Intel hasdevelopments related to the project aimed at creating a machine learning system for improving code quality. The toolkit prepared by the project allows, based on a model trained on a large amount of existing code, to identify various errors and anomalies in source texts written in high-level languages such as C / C ++. The system is suitable for detecting various kinds of problems in your code, from detecting typos and incorrect combinations of types, to identifying missing checks for null values in pointers and problems with memory. The ControlFlag code is written in C ++ and is source under the MIT license.

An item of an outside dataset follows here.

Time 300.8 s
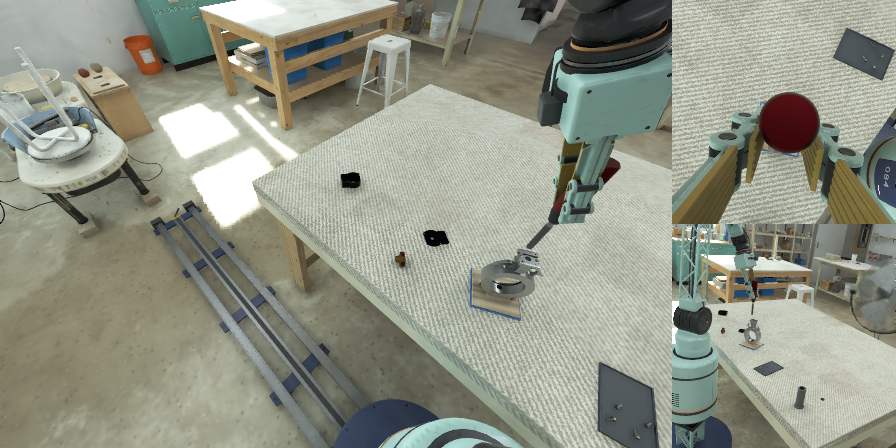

The system self-learns by building a statistical model of the existing array of open source code published on GitHub and similar public repositories. At the training stage, the system determines typical templates for constructing structures in the code and builds a syntax tree of connections between these templates, reflecting the flow of code execution in the program. As a result, a reference decision tree is formed, which combines the development experience of all analyzed source texts.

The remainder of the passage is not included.